The 11th Circuit Court in Lizzie W. Calloway et vir v. Commissioner (No. 11-103965 (11th Cir., (2012)) affirmed the Tax Court's decision (135 T.C. 3 (2010) that a taxpayer sold his stock upon entering into an agreement that purported to be a nonrecourse loan.

In Calloway, an individual (Calloway) had purchased 990 common shares of IBM (the shares) while employed at IBM. The shares had appreciated in value since being acquired by Calloway. In early August 2001, Calloway entered into an agreement with Derivium Capital LLC (Derivium), which provided that Derivium would lend an amount of cash to Calloway equal to 90 percent of the market value of the shares (the loan). The terms provided that the loan (i) accrued interest equal to 10.5 percent, which compounded annually; (ii) was nonrecourse and (iii) had a three-year maturity term.

On Aug. 16, 2001, Calloway transferred the shares to Derivium as collateral for the loan and agreed that Derivium had the right to sell some or all of the shares without providing notice to Calloway. Calloway did not have to maintain margin requirements other than transferring the shares. Dividends that Derivium received from the shares would be applied against the interest due from Calloway.

On Aug. 17, 2001, Derivium sold the shares on the open market and subsequently transferred the loan to Calloway based on the amount it received from the sale (i.e., 90 percent of the market value of the shares). Thus, the amount of the loan was not determined until after Derivium sold the shares. Calloway could not prepay the loan, and Derivium could not require Calloway to repay the loan prior to maturity.

At the end of the three-year maturity term of the loan, Calloway had the option to (i) pay cash equal to the outstanding principal and interest related to the loan and receive the shares, (ii) extend the term of the loan in exchange for a fee equal to a percentage of the balance due or (iii) surrender the shares with no additional obligation.

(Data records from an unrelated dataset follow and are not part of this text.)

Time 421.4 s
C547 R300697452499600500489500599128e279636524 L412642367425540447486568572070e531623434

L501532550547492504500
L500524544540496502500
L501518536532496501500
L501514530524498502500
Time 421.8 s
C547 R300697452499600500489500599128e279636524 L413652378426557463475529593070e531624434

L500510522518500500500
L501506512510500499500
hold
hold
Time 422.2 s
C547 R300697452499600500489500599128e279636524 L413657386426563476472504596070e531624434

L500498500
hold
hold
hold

On July 27, 2004, immediately prior to the loan's maturity, Calloway stated that he relinquished his right to the shares in satisfaction of the loan, and he never made any payments of principal or interest on the loan.

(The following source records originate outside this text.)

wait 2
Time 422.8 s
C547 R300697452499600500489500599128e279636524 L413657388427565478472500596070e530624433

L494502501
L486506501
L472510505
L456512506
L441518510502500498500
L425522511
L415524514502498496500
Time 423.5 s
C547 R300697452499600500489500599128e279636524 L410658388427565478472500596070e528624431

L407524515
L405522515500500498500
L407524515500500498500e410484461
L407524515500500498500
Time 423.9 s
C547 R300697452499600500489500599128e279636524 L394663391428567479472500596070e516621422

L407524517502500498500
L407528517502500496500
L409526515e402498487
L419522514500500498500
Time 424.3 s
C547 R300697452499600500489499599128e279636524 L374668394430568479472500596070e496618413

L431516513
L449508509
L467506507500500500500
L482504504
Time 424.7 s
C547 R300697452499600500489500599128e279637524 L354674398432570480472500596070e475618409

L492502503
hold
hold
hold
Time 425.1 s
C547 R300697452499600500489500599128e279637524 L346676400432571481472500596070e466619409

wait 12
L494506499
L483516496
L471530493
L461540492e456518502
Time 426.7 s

The primary issue in Calloway was whether the loan constituted a sale of the shares in 2001 or a nonrecourse debt Calloway owed to Derivium.

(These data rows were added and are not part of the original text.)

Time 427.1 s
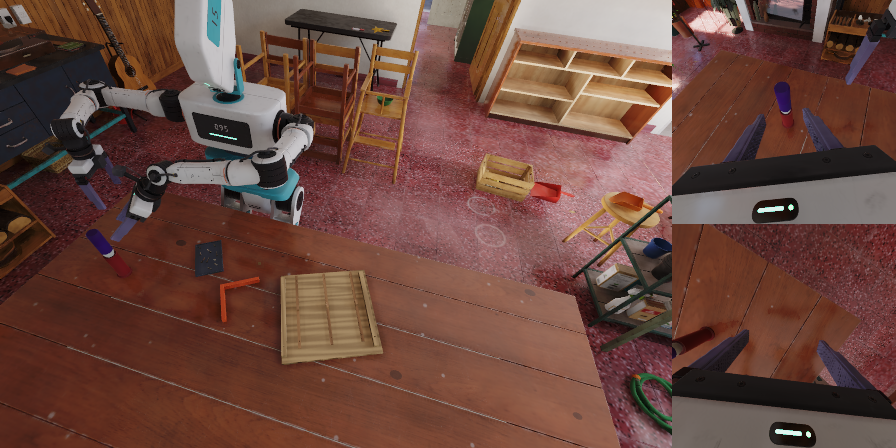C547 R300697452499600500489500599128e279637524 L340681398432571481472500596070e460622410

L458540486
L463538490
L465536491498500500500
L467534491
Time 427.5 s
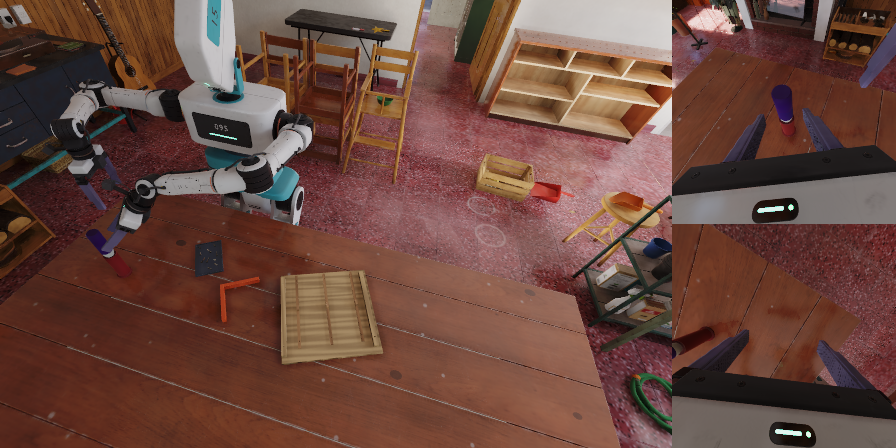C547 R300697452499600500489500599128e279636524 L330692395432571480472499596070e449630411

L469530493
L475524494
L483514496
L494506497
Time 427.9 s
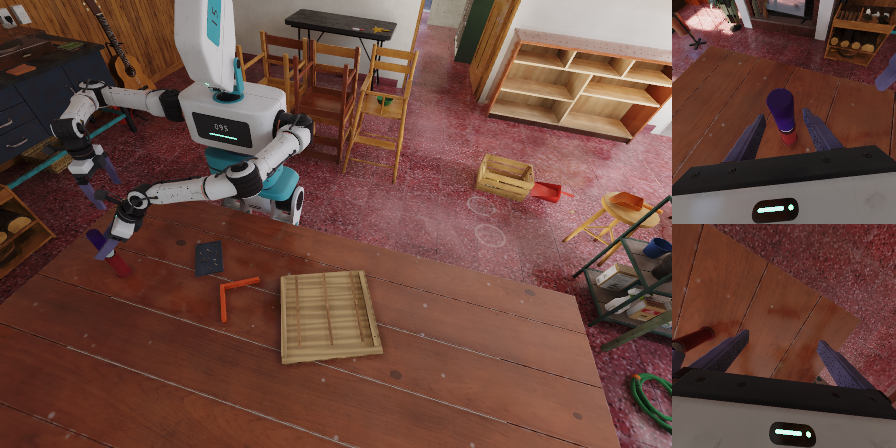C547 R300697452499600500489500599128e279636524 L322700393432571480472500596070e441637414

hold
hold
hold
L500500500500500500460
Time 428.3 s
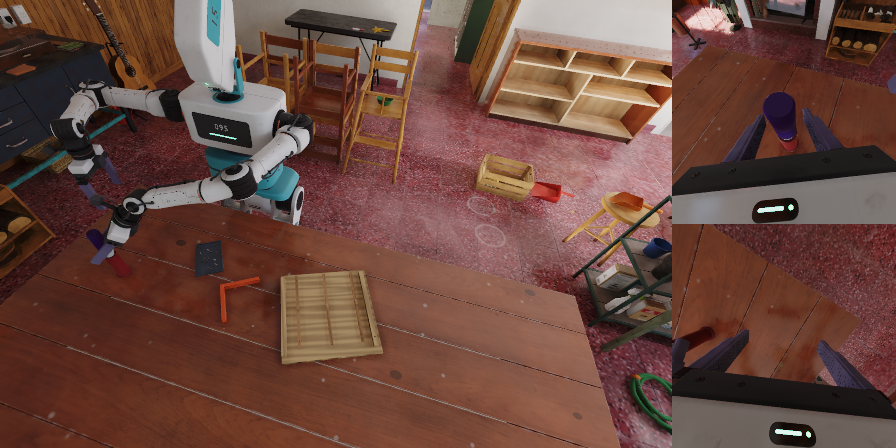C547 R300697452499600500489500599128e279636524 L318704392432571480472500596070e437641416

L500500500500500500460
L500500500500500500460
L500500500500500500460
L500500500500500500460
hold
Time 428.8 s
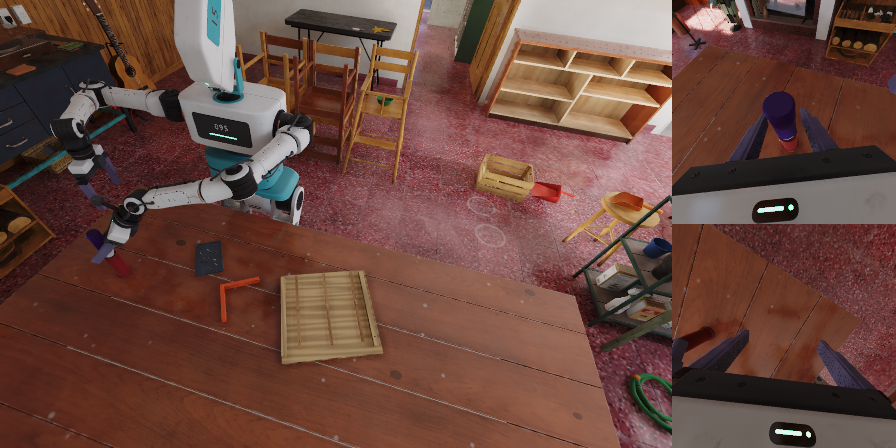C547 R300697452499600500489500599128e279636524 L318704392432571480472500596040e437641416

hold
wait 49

The Tax Court held that the loan constituted a sale of the shares by Calloway in 2001 rather than a nonrecourse debt Calloway owed to Derivium; some of the Tax Court judges, however, had divergent rationales. The Tax Court's analyses are summarized as follows:

  1. The court's majority analyzed the loan under the factors provided in Grodt & McKay Realty, Inc. v. Commissioner (77. T.C. 1221 (1981)) relating to the benefits and burdens of ownership (the majority opinion).
  2. Judge James S. Halpern asserted that Derivium's possession of the shares, coupled with its ability to sell the shares, was most relevant in determining that the loan constituted a sale of the shares (the Halpern opinion).
  3. Judge Mark V. Holmes cited Treas. Reg. Sec. 1.1001-2(a)(4)(i) and Commissioner v. Tufts (461 U.S. 300 (1983)) to support that Calloway sold the shares to Derivium upon Derivium's sale of the shares on the open market (the Holmes opinion).

The 11th Circuit held that the loan constituted a sale of the shares by Calloway in 2001 rather than a nonrecourse debt Calloway owed to Derivium. The court, however, disputed the Halpern and Holmes opinions, and adopted the rationale set forth in the majority opinion.